Friday, July 31, 2009

The Coast of Chicago: Stories by Stuart Dybek


Book Review by Zinta Aistars



· Paperback: 192 pages
· Publisher: Picador; 1 edition, 2004
· Price: $14.00
· ISBN-10: 0312424256
· ISBN-13: 978-0312424251

I’ve experienced that rare pleasure of hearing Stuart Dybek read his work—in Kalamazoo, Michigan, where he is a sometime adjunct professor at Western Michigan University, and so sometimes, not at all often, has read to a large and hungry Kalamazoo audience, myself among them. That was poetry. Good stuff. Really good stuff. And so picking up this collection of stories about my favorite city, Chicago, and Dybek’s hometown, too, I knew I would be in for a street wise treat. Oh yeah.

Fourteen stories, and if you know anything about Dybek at all, you will know he is surrounded by awards and an otherwise impressive publishing history, so no need to go there. He’s proven goods. I’ll offer simply my personal perspective and experience on reading this collection. And so, indeed, it resonated with me. Dybek, like me, comes from a richly ethnic background. In his case, he is a second-generation Polish-American, growing up in Chicago neighborhoods, southern side of that great city.

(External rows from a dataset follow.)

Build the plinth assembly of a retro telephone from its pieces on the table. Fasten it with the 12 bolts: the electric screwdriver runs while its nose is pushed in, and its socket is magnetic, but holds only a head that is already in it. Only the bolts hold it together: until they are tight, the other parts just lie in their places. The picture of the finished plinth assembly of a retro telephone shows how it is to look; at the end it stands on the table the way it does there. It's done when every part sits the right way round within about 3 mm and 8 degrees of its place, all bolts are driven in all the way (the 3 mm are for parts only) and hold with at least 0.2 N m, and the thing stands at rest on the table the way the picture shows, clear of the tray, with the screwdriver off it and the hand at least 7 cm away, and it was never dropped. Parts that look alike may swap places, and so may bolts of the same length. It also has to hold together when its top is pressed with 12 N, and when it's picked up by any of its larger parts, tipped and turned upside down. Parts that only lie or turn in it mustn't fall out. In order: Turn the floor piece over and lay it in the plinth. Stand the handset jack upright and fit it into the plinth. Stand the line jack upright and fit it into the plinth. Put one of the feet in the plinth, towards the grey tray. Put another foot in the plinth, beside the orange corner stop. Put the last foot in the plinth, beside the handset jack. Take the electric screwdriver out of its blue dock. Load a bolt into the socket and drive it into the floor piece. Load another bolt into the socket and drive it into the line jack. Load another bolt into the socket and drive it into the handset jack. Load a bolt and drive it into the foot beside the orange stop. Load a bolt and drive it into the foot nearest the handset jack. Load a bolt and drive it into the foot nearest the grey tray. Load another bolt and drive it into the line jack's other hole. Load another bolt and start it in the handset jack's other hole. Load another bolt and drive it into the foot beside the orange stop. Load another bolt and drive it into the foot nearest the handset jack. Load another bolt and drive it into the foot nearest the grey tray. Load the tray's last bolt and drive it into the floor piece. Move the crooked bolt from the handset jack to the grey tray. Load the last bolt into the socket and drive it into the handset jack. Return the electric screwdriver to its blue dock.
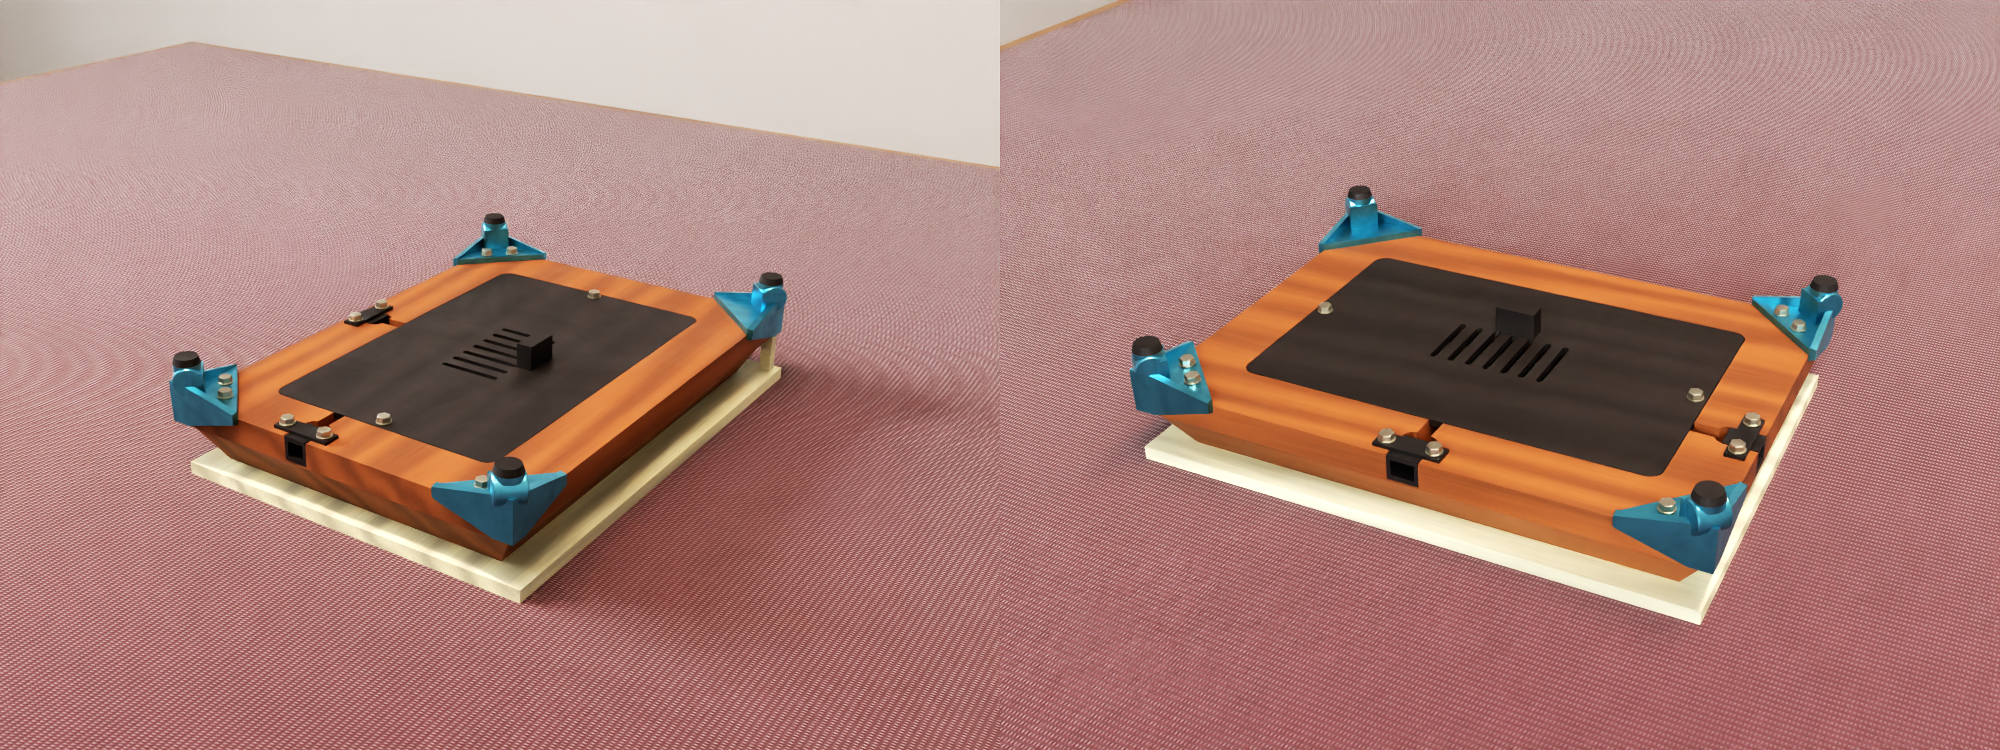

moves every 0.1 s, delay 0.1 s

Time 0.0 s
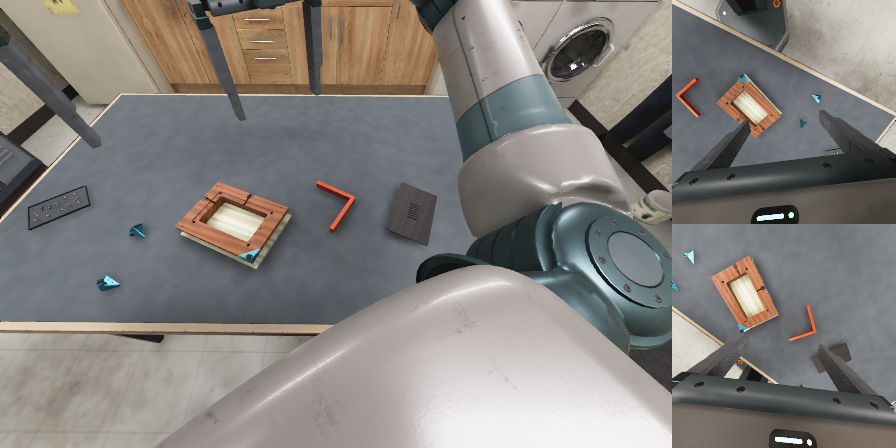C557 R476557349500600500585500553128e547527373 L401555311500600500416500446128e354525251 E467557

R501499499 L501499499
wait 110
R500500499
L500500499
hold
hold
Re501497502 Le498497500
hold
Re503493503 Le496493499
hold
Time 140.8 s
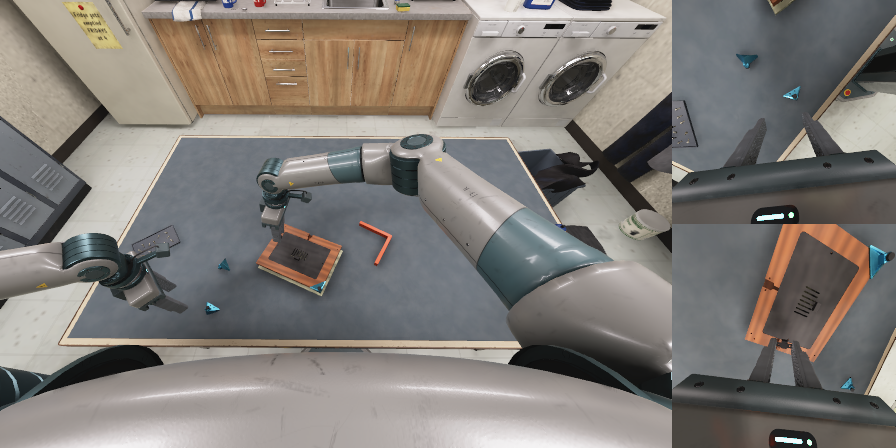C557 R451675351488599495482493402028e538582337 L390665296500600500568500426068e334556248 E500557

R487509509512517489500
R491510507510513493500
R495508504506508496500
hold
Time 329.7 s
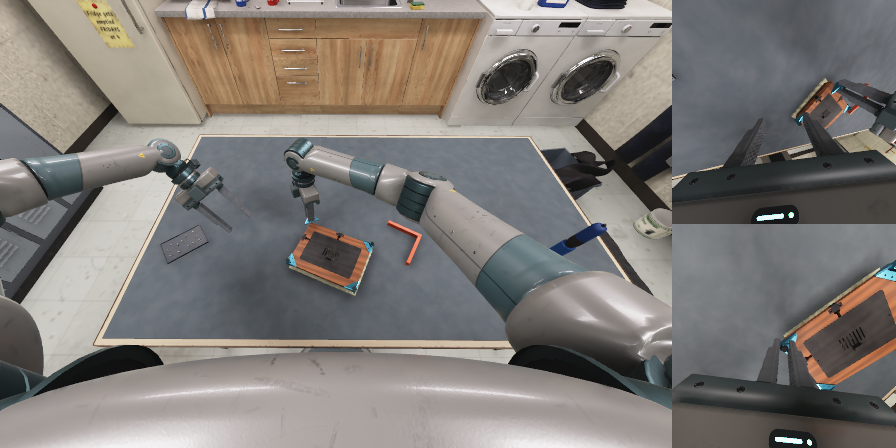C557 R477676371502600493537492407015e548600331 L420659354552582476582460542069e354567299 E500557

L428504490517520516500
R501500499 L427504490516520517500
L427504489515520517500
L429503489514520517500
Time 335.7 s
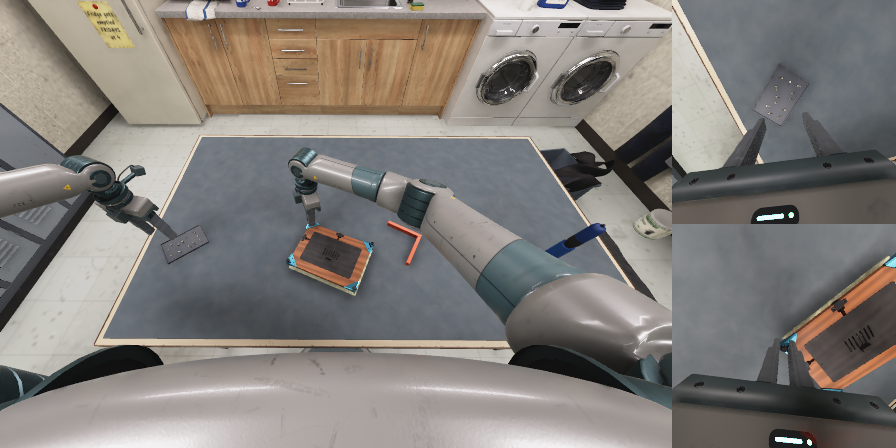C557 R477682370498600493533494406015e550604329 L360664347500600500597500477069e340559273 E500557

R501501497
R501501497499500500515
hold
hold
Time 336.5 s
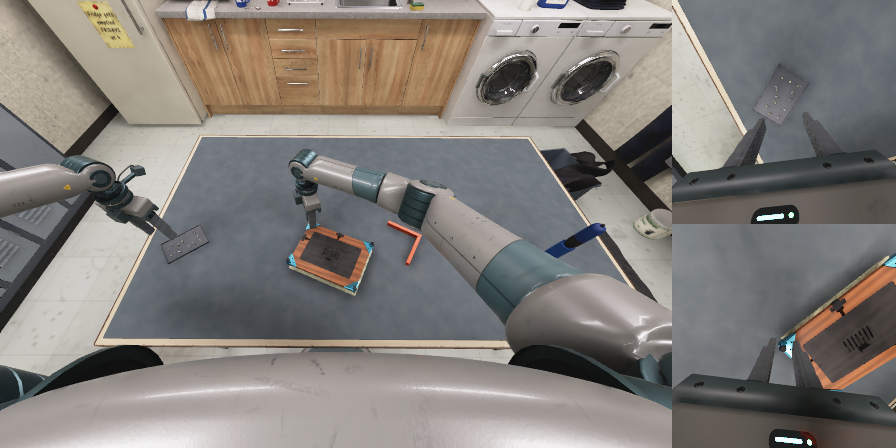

Whereas I have a father who is a visual artist, so influencing me to be visual in my own writing, Dybek’s second art love is music—jazz, specifically—and so for him, that second art comes through in obvious and less obvious ways. Here, too. Quite a few of these stories intertwine music. Music becomes something of a character itself (“Chopin in Winter”), or else it serves as background, or it is fabric of the words, adding a jazzy rhythm to his sentence structure, a bop and a bounce to his choice of expression. Nice.

The collection is an interesting mix of traditional sandwiched with flash fiction. The flash pieces reminded me of Dybek’s poetry. Poetry in prose, nearly. Because Dybek’s style (see note above on musical influence) is very lyrical. There’s something improvisational about his writing, yet carefully so. A great jazz artist doesn’t really improvise at all; he or she dips into that vastness of musical experience and freely lifts from it and into light. What is surprise to others is old blood to the maestro.

“A kiss crosses the city. It rides a glass streetcar that showers blue, electric sparks along the ghost of a track—a track paved over in childhood—the line that she and her mother used to take downtown.

“A kiss crosses the city, revolves through a lobby door into a rainy night, catches a cab along a boulevard of black glass, and, running red lights, dissolves behind the open fans of wiper blades.

“Rain spirals colorlessly out of the dark, darkens all it touches and makes it gleam.

“Her kiss crosses the city, enters a subway tunnel that descends at this deserted hour like a channel through an underground world. It’s timeless there, always night, as if the planet doesn’t turn below the street. At the mouth of the station stands a kid who’s gone AWOL and now has nowhere to go, a young conga drummer, a congacero, wearing a fatigue jacket and beating his drum. He has the pigeons up past their bedtime doing the mambo.”
(page 105)

These are stories that put you into the unprettified ethnic neighborhoods that were, are, Chicago. The smells are here, the tastes, the mix of languages, the music, the blend of humanity. Here the city kids and the first generation immigrants, the junkies and winos and ex-cons and their corrupt cops. Here, too, are stories about nothing, just the sense of being there, and so, stories about everything you need to know to share the experience.

Dybek is a master of language, whatever medium he chooses—poetry or prose. He blends his arts, as all art should be a blend, all from the same fountainhead. He is visual artist, too, with one paint stroke:

“The blue, absorbing shadow would deepen to azure, and a fiery orange sun would dip behind the glittering buildings. The crowded beach would gradually empty, and a pitted moon would hover over sand scalloped with a million footprints. It would be time to go.” (page 45)

Just don’t go before acquainting yourself fully with the work of Stuart Dybek, and this collection is an excellent starting point.